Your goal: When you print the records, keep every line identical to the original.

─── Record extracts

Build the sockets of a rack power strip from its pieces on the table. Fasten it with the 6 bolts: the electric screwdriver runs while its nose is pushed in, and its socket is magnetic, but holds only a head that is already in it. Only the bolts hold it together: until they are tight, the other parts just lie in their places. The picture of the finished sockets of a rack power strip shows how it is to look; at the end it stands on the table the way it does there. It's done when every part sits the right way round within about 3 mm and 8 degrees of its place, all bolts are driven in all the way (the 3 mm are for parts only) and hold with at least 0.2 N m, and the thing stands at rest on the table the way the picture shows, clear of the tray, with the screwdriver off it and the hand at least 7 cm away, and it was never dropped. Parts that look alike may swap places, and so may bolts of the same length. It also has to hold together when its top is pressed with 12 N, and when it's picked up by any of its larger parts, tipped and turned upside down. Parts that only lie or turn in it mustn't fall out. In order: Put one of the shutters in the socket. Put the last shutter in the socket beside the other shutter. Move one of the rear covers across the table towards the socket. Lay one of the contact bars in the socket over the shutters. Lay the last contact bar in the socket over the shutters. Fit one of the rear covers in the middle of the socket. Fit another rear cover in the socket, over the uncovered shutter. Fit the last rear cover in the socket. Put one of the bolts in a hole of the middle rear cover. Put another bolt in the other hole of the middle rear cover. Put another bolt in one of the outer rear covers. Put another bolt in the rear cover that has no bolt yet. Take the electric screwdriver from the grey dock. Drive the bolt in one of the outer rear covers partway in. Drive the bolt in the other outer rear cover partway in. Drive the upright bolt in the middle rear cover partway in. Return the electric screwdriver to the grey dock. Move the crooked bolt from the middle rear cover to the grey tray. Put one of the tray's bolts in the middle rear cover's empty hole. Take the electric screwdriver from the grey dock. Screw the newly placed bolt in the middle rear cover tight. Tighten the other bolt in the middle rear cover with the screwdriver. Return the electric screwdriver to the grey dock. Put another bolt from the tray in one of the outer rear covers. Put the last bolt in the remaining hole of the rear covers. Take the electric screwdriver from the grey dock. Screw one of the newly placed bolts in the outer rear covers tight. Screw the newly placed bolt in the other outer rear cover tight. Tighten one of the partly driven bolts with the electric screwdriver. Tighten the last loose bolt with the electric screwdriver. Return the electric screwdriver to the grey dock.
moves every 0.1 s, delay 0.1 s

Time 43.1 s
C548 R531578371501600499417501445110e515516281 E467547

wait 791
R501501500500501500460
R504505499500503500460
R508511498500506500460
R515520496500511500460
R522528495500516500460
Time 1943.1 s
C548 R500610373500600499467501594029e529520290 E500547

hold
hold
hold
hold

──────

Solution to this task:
Build the sockets of a rack power strip from its pieces on the table. Fasten it with the 6 bolts: the electric screwdriver runs while its nose is pushed in, and its socket is magnetic, but holds only a head that is already in it. Only the bolts hold it together: until they are tight, the other parts just lie in their places. The picture of the finished sockets of a rack power strip shows how it is to look; at the end it stands on the table the way it does there. It's done when every part sits the right way round within about 3 mm and 8 degrees of its place, all bolts are driven in all the way (the 3 mm are for parts only) and hold with at least 0.2 N m, and the thing stands at rest on the table the way the picture shows, clear of the tray, with the screwdriver off it and the hand at least 7 cm away, and it was never dropped. Parts that look alike may swap places, and so may bolts of the same length. It also has to hold together when its top is pressed with 12 N, and when it's picked up by any of its larger parts, tipped and turned upside down. Parts that only lie or turn in it mustn't fall out. In order: Put one of the shutters in the socket. Put the last shutter in the socket beside the other shutter. Move one of the rear covers across the table towards the socket. Lay one of the contact bars in the socket over the shutters. Lay the last contact bar in the socket over the shutters. Fit one of the rear covers in the middle of the socket. Fit another rear cover in the socket, over the uncovered shutter. Fit the last rear cover in the socket. Put one of the bolts in a hole of the middle rear cover. Put another bolt in the other hole of the middle rear cover. Put another bolt in one of the outer rear covers. Put another bolt in the rear cover that has no bolt yet. Take the electric screwdriver from the grey dock. Drive the bolt in one of the outer rear covers partway in. Drive the bolt in the other outer rear cover partway in. Drive the upright bolt in the middle rear cover partway in. Return the electric screwdriver to the grey dock. Move the crooked bolt from the middle rear cover to the grey tray. Put one of the tray's bolts in the middle rear cover's empty hole. Take the electric screwdriver from the grey dock. Screw the newly placed bolt in the middle rear cover tight. Tighten the other bolt in the middle rear cover with the screwdriver. Return the electric screwdriver to the grey dock. Put another bolt from the tray in one of the outer rear covers. Put the last bolt in the remaining hole of the rear covers. Take the electric screwdriver from the grey dock. Screw one of the newly placed bolts in the outer rear covers tight. Screw the newly placed bolt in the other outer rear cover tight. Tighten one of the partly driven bolts with the electric screwdriver. Tighten the last loose bolt with the electric screwdriver. Return the electric screwdriver to the grey dock.
moves every 0.1 s, delay 0.1 s

Time 43.1 s
C548 R531578371501600499417501445110e515516281 E467547

wait 791
R501501500500501500460
R504505499500503500460
R508511498500506500460
R515520496500511500460
R522528495500516500460
Time 1943.1 s
C548 R500610373500600499467501594029e529520290 E500547

hold
hold
hold
hold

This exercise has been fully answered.